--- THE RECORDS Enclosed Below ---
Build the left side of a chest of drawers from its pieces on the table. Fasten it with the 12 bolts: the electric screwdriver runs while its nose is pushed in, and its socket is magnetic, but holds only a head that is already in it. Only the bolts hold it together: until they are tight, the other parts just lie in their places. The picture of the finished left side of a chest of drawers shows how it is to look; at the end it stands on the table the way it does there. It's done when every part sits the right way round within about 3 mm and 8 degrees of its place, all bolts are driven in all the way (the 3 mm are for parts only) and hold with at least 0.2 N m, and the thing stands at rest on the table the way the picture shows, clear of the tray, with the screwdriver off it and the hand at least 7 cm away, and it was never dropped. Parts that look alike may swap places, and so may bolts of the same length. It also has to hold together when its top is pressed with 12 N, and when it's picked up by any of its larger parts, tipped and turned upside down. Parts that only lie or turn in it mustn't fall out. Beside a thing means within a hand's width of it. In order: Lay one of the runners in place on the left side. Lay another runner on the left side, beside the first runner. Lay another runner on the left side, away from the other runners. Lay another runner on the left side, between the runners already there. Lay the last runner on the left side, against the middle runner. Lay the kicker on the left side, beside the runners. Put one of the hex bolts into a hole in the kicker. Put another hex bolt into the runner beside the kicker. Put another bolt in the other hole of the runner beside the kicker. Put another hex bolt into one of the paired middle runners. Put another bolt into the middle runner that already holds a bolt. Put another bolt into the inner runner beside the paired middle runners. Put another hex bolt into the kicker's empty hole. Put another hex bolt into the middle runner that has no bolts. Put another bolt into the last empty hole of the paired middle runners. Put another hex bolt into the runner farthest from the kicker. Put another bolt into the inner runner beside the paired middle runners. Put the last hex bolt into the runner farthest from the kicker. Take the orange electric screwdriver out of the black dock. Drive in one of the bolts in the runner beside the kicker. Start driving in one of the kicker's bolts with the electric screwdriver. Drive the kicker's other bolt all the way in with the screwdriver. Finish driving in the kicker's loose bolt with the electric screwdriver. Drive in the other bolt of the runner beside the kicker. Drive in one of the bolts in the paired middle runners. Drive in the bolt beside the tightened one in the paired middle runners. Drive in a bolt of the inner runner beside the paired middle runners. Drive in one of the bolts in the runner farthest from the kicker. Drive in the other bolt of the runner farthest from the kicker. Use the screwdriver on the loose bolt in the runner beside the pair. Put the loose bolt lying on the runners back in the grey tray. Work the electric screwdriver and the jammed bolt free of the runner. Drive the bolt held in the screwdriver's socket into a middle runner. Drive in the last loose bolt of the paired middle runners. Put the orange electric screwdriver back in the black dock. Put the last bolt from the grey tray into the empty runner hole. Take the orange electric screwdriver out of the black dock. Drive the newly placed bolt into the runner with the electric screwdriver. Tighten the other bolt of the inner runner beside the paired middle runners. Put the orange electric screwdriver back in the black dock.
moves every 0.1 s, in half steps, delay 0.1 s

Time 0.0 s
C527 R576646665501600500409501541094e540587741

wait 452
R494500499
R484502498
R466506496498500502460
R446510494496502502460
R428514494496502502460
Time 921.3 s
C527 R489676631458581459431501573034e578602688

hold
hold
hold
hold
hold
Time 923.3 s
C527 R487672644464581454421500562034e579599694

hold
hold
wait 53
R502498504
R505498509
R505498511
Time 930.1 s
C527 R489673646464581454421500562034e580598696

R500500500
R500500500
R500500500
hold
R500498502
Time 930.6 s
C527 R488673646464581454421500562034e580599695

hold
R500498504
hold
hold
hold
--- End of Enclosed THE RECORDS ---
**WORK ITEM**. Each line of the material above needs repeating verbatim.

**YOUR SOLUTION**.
Build the left side of a chest of drawers from its pieces on the table. Fasten it with the 12 bolts: the electric screwdriver runs while its nose is pushed in, and its socket is magnetic, but holds only a head that is already in it. Only the bolts hold it together: until they are tight, the other parts just lie in their places. The picture of the finished left side of a chest of drawers shows how it is to look; at the end it stands on the table the way it does there. It's done when every part sits the right way round within about 3 mm and 8 degrees of its place, all bolts are driven in all the way (the 3 mm are for parts only) and hold with at least 0.2 N m, and the thing stands at rest on the table the way the picture shows, clear of the tray, with the screwdriver off it and the hand at least 7 cm away, and it was never dropped. Parts that look alike may swap places, and so may bolts of the same length. It also has to hold together when its top is pressed with 12 N, and when it's picked up by any of its larger parts, tipped and turned upside down. Parts that only lie or turn in it mustn't fall out. Beside a thing means within a hand's width of it. In order: Lay one of the runners in place on the left side. Lay another runner on the left side, beside the first runner. Lay another runner on the left side, away from the other runners. Lay another runner on the left side, between the runners already there. Lay the last runner on the left side, against the middle runner. Lay the kicker on the left side, beside the runners. Put one of the hex bolts into a hole in the kicker. Put another hex bolt into the runner beside the kicker. Put another bolt in the other hole of the runner beside the kicker. Put another hex bolt into one of the paired middle runners. Put another bolt into the middle runner that already holds a bolt. Put another bolt into the inner runner beside the paired middle runners. Put another hex bolt into the kicker's empty hole. Put another hex bolt into the middle runner that has no bolts. Put another bolt into the last empty hole of the paired middle runners. Put another hex bolt into the runner farthest from the kicker. Put another bolt into the inner runner beside the paired middle runners. Put the last hex bolt into the runner farthest from the kicker. Take the orange electric screwdriver out of the black dock. Drive in one of the bolts in the runner beside the kicker. Start driving in one of the kicker's bolts with the electric screwdriver. Drive the kicker's other bolt all the way in with the screwdriver. Finish driving in the kicker's loose bolt with the electric screwdriver. Drive in the other bolt of the runner beside the kicker. Drive in one of the bolts in the paired middle runners. Drive in the bolt beside the tightened one in the paired middle runners. Drive in a bolt of the inner runner beside the paired middle runners. Drive in one of the bolts in the runner farthest from the kicker. Drive in the other bolt of the runner farthest from the kicker. Use the screwdriver on the loose bolt in the runner beside the pair. Put the loose bolt lying on the runners back in the grey tray. Work the electric screwdriver and the jammed bolt free of the runner. Drive the bolt held in the screwdriver's socket into a middle runner. Drive in the last loose bolt of the paired middle runners. Put the orange electric screwdriver back in the black dock. Put the last bolt from the grey tray into the empty runner hole. Take the orange electric screwdriver out of the black dock. Drive the newly placed bolt into the runner with the electric screwdriver. Tighten the other bolt of the inner runner beside the paired middle runners. Put the orange electric screwdriver back in the black dock.
moves every 0.1 s, in half steps, delay 0.1 s

Time 0.0 s
C527 R576646665501600500409501541094e540587741

wait 452
R494500499
R484502498
R466506496498500502460
R446510494496502502460
R428514494496502502460
Time 921.3 s
C527 R489676631458581459431501573034e578602688

hold
hold
hold
hold
hold
Time 923.3 s
C527 R487672644464581454421500562034e579599694

hold
hold
wait 53
R502498504
R505498509
R505498511
Time 930.1 s
C527 R489673646464581454421500562034e580598696

R500500500
R500500500
R500500500
hold
R500498502
Time 930.6 s
C527 R488673646464581454421500562034e580599695

hold
R500498504
hold
hold
hold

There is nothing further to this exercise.